How to build a cluster in order to have full data replication between the nodes?

How can i build/configure a cockroach cluster in order to have all data in all nodes? I’m not talking about to have pieces of data spread across the nodes.

I’ve tried to start a cluster with locality flag but as soon i kill cockroach process in the machine which first recieved the data, i’m no longer able to execute a select and the command only return the data when i start this instance again.

In other words, i wanna to achieve a scenario that if i have total of 3 nodes and i lost 2 of them or they become unavaliabe, i still want to work normally.

In case that cockroachdb does’t support this feature. How is the best way to achieve it?

After some time and whitout flag locality i was able to connect on the second node and retrieve a select from a table with the first node down.However, now i’m trying to select other table with 3 nodes up and no data is been retrieved with select, just a forever waiting with no errors.
Cockroach console shows 37 replicas in each node. Now, after some minutes a error message came back from that last select: SQL Error [08006]: An I/O error occured while sending to the backend.
Node 1: Mac os, cockroach 1.5; node 2 and 3: Debian 9, cockroach 1.6 same machine; no container at all.

Hi @Linux10000,

CockroachDB replicates your data 3 times (by default) and uses the Raft consensus algorithm to guarantee consistency between replicas. This means that a majority of replicas needs to be available for the cluster to make progress. In the case of a 3-node cluster, therefore, losing 2 nodes means losing consensus: the cluster becomes unresponsive.

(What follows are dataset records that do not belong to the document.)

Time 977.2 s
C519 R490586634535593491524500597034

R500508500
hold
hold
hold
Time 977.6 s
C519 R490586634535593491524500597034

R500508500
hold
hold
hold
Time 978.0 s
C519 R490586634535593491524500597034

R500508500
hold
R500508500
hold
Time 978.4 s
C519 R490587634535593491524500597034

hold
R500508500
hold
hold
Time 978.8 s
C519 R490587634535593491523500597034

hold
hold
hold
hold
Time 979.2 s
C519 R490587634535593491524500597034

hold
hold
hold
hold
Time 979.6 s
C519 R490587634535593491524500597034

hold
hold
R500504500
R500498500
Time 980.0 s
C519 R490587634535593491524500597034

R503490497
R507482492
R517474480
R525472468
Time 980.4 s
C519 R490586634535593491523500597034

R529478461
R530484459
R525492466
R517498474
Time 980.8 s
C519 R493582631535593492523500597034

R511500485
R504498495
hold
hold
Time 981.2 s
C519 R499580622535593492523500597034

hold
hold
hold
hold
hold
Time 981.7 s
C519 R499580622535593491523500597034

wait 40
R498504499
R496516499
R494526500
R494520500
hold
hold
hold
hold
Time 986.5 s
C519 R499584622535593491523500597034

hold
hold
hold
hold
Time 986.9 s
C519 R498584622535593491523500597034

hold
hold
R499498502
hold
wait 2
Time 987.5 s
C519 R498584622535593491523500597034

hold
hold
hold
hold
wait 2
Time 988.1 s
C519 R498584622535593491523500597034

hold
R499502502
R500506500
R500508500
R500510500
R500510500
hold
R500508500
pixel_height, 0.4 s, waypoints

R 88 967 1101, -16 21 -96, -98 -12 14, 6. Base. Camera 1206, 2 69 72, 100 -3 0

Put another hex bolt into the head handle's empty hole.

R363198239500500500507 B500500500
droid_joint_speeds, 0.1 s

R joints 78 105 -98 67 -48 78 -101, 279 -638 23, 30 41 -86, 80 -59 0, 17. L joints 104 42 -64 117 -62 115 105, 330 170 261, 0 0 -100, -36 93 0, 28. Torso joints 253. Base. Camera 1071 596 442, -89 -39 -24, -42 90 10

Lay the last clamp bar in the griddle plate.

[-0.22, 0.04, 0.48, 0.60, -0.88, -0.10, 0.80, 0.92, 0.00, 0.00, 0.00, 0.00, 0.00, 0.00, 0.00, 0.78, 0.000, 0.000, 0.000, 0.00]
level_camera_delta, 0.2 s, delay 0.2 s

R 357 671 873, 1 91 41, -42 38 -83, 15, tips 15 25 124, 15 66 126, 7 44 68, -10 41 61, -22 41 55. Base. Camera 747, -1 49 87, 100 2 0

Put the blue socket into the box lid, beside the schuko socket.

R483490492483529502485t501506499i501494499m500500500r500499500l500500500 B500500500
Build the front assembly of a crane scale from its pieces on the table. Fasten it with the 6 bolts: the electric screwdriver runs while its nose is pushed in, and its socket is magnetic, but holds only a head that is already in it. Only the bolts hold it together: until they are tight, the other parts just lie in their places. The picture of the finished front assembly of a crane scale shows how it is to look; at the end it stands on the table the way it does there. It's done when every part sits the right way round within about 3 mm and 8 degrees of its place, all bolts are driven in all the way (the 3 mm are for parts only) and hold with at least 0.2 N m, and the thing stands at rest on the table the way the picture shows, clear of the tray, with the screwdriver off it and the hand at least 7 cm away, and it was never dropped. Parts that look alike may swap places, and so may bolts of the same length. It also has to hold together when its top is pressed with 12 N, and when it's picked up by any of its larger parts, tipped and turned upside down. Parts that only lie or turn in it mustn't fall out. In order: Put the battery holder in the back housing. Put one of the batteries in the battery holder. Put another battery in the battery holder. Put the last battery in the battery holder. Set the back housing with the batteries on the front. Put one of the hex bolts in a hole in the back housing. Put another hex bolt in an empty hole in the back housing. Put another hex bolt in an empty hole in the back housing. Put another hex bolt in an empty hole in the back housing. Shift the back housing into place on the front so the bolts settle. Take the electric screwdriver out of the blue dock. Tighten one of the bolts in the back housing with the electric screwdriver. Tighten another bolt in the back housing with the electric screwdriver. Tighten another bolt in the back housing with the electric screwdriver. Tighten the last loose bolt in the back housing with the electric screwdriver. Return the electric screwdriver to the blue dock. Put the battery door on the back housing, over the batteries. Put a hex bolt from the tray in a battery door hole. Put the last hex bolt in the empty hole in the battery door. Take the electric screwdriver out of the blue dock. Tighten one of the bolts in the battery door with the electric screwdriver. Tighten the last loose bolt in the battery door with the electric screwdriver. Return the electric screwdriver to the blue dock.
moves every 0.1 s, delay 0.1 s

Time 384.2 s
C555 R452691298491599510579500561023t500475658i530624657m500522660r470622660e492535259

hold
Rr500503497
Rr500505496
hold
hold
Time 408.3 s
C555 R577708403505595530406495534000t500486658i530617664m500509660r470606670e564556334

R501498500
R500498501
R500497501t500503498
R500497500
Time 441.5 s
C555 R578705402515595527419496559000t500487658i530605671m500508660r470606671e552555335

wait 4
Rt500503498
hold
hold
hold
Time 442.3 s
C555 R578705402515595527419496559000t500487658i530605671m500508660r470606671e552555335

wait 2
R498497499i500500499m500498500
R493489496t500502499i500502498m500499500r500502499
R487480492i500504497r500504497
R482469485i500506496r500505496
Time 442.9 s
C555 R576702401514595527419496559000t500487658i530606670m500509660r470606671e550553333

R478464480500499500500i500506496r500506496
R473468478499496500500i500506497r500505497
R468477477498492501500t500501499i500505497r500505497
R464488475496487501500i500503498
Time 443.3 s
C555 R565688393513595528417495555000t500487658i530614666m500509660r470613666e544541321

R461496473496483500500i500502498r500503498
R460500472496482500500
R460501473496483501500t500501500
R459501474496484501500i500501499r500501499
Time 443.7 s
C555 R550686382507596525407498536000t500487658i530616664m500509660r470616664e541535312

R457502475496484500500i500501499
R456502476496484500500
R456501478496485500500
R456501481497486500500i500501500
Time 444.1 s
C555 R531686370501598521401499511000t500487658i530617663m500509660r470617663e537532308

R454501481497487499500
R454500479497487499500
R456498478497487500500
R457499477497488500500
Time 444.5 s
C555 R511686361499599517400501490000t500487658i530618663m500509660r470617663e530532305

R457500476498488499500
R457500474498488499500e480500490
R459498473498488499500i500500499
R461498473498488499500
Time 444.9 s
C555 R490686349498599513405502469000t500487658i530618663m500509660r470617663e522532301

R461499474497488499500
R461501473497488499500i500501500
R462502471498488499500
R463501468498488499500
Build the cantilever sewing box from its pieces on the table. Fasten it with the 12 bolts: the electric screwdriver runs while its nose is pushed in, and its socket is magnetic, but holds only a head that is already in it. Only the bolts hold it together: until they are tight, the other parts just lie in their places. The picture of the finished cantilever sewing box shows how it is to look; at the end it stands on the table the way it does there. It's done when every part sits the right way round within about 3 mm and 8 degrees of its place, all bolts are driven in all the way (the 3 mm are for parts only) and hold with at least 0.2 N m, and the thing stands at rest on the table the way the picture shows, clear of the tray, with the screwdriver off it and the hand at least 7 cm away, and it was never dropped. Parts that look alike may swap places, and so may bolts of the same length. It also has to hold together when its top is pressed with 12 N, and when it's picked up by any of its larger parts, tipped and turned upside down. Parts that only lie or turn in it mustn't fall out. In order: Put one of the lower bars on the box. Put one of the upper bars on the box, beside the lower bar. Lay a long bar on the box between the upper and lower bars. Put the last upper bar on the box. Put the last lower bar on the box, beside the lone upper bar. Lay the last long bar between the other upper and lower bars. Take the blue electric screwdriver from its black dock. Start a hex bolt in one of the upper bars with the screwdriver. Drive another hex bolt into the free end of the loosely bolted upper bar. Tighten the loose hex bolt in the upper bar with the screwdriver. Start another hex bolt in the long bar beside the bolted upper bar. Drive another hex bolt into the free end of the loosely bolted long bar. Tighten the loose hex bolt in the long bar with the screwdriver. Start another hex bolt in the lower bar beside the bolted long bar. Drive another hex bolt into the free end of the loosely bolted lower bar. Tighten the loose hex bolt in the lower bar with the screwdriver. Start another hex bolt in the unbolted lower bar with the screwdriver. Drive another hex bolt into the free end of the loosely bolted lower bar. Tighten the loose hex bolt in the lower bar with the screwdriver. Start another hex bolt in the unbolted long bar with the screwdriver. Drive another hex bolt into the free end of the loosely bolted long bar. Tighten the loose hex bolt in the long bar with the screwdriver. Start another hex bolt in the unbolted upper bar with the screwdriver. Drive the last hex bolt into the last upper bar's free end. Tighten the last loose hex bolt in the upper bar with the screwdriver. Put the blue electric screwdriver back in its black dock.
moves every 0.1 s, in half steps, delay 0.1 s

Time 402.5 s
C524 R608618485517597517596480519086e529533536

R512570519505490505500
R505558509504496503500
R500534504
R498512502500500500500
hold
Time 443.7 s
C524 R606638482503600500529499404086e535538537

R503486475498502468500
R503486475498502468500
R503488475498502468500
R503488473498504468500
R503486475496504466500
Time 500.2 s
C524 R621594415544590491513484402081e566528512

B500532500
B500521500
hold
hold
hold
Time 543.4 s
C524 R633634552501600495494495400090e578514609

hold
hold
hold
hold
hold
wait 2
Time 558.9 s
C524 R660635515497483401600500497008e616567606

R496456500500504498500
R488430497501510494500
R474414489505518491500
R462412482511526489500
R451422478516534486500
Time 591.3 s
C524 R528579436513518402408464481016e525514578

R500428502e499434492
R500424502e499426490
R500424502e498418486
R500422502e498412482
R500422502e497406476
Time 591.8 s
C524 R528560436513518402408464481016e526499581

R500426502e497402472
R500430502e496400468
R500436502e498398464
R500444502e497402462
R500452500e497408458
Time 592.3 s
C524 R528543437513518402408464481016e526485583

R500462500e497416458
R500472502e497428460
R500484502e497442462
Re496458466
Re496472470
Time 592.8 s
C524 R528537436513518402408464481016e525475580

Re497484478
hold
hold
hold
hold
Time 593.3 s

There are other node/replication configurations that may get you closer to what you want, but you’ll never be able to have a 3-node cluster survive the loss of 2 nodes.

It might be helpful for you to go through these intro training modules. They explain the reasoning and architecture behind CockroachDB and then guide you through some hands-on labs to experience how replication and fault tolerance work using a simple local cluster.

Best,
Jesse

2 Likes

Thanks for the answer.
Perharps i need to rethink what i’m trying to achieve.
For now, i’ll think about what you said.

Fair enough.
And in case a cluster (of 3 nodes) has been running in my place and for any reason i lost those 2 machines?
Theorically, this single machine doesn’t need consensus. Well, i think if i can start with a single node, i could back to it. Make sense, right?
In other words, i wanna come back from cluster to single machine (maybe permanently). How should i proceed?

Currently, your only option would be to restore the cluster from a backup. However, for a future release, I believe we are investigating other disaster recovery options. Here’s a related GitHub issue.

@dianasaur323 or @bdarnell, are we looking into ways for a cluster that loses consensus to come back online at a lower replication factor (or no replication)?

1 Like

What’s the implication of increasing the num_replicas for a cluster as you increase nodes. Does it play any part in the fault tolerance formula i.e. (n - 1)/2.

For example in a cluster spread across 3 AZ’s (single region) does increasing the number of nodes or num_replicas beyond a 3 node cluster provide any benefit if I want to tolerate a single AZ failure ? Is there anyway to tolerate loss of 2 AZ’s ?